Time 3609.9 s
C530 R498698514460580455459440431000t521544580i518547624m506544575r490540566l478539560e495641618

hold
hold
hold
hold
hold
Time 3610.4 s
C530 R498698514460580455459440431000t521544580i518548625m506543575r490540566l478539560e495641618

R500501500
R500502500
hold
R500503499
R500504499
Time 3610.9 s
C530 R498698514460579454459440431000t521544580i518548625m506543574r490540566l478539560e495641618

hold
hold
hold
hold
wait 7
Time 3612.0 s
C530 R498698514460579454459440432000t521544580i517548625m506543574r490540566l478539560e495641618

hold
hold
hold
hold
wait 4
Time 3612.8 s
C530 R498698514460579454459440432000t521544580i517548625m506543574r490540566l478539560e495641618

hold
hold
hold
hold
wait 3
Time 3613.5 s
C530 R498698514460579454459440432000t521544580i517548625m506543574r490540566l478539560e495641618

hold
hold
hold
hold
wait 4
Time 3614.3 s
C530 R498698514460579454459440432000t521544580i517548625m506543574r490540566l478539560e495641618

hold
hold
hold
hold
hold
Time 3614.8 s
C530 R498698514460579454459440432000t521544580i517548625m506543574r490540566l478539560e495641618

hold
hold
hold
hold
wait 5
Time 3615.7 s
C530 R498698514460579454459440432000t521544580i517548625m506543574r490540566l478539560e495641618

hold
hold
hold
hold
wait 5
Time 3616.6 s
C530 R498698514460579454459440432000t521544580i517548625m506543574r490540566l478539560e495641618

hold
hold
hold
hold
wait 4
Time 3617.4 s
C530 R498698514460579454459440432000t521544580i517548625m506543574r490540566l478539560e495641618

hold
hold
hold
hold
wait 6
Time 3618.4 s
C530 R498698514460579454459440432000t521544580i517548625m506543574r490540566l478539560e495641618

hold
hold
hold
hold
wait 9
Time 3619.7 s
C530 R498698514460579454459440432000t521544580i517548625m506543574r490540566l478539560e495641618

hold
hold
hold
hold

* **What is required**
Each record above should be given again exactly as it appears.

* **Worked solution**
Time 3609.9 s
C530 R498698514460580455459440431000t521544580i518547624m506544575r490540566l478539560e495641618

hold
hold
hold
hold
hold
Time 3610.4 s
C530 R498698514460580455459440431000t521544580i518548625m506543575r490540566l478539560e495641618

R500501500
R500502500
hold
R500503499
R500504499
Time 3610.9 s
C530 R498698514460579454459440431000t521544580i518548625m506543574r490540566l478539560e495641618

hold
hold
hold
hold
wait 7
Time 3612.0 s
C530 R498698514460579454459440432000t521544580i517548625m506543574r490540566l478539560e495641618

hold
hold
hold
hold
wait 4
Time 3612.8 s
C530 R498698514460579454459440432000t521544580i517548625m506543574r490540566l478539560e495641618

hold
hold
hold
hold
wait 3
Time 3613.5 s
C530 R498698514460579454459440432000t521544580i517548625m506543574r490540566l478539560e495641618

hold
hold
hold
hold
wait 4
Time 3614.3 s
C530 R498698514460579454459440432000t521544580i517548625m506543574r490540566l478539560e495641618

hold
hold
hold
hold
hold
Time 3614.8 s
C530 R498698514460579454459440432000t521544580i517548625m506543574r490540566l478539560e495641618

hold
hold
hold
hold
wait 5
Time 3615.7 s
C530 R498698514460579454459440432000t521544580i517548625m506543574r490540566l478539560e495641618

hold
hold
hold
hold
wait 5
Time 3616.6 s
C530 R498698514460579454459440432000t521544580i517548625m506543574r490540566l478539560e495641618

hold
hold
hold
hold
wait 4
Time 3617.4 s
C530 R498698514460579454459440432000t521544580i517548625m506543574r490540566l478539560e495641618

hold
hold
hold
hold
wait 6
Time 3618.4 s
C530 R498698514460579454459440432000t521544580i517548625m506543574r490540566l478539560e495641618

hold
hold
hold
hold
wait 9
Time 3619.7 s
C530 R498698514460579454459440432000t521544580i517548625m506543574r490540566l478539560e495641618

hold
hold
hold
hold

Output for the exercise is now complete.